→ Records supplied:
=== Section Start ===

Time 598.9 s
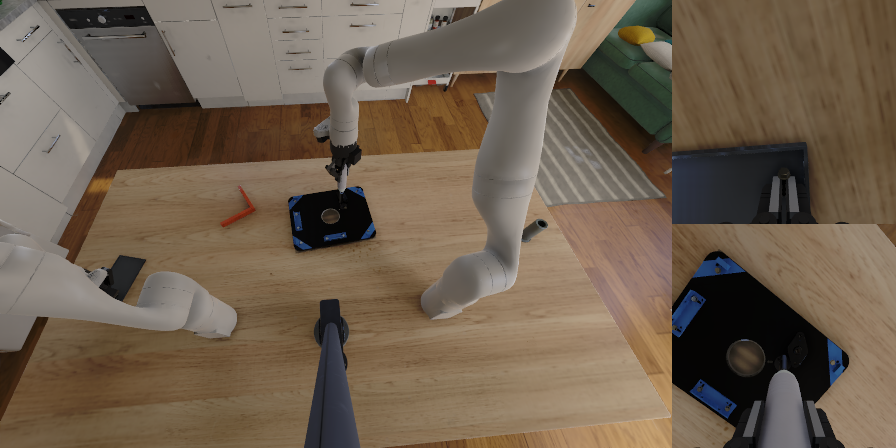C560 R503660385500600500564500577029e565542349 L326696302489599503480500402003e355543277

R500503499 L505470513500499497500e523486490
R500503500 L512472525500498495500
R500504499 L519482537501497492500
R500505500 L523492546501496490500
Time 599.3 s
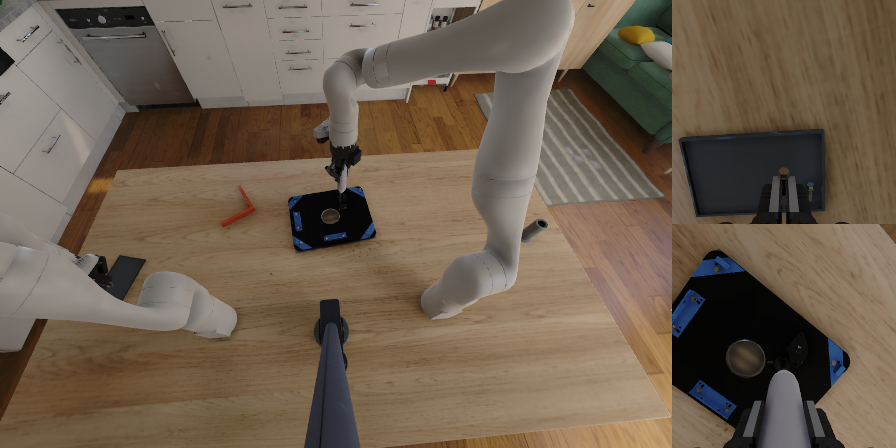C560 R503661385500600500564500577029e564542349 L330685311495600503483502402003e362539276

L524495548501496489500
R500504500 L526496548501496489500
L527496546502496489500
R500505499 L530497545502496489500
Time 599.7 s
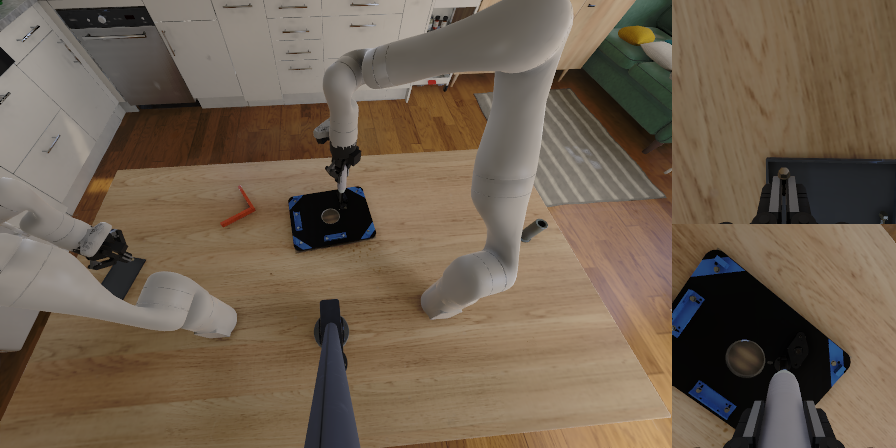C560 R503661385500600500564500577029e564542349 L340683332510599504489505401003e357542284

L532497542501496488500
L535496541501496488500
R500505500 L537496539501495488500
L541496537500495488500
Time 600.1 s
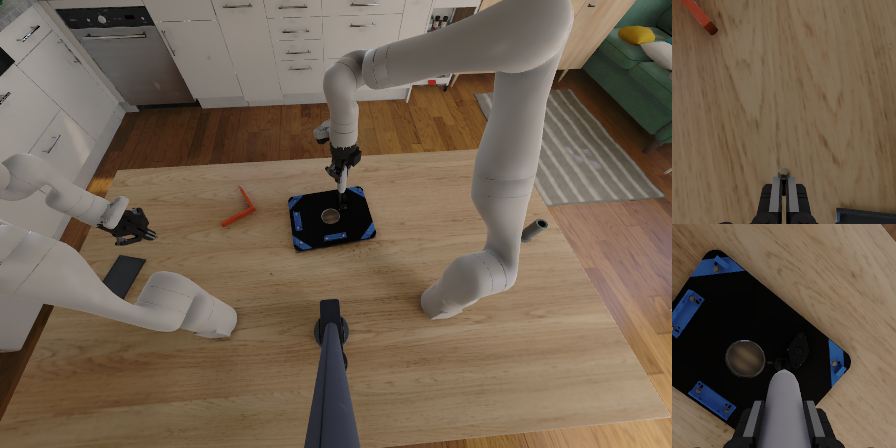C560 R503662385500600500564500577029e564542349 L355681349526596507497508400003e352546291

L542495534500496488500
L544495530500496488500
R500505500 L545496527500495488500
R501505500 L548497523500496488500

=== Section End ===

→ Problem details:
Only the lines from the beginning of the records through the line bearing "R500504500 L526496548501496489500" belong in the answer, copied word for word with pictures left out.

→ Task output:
Time 598.9 s
C560 R503660385500600500564500577029e565542349 L326696302489599503480500402003e355543277

R500503499 L505470513500499497500e523486490
R500503500 L512472525500498495500
R500504499 L519482537501497492500
R500505500 L523492546501496490500
Time 599.3 s
C560 R503661385500600500564500577029e564542349 L330685311495600503483502402003e362539276

L524495548501496489500
R500504500 L526496548501496489500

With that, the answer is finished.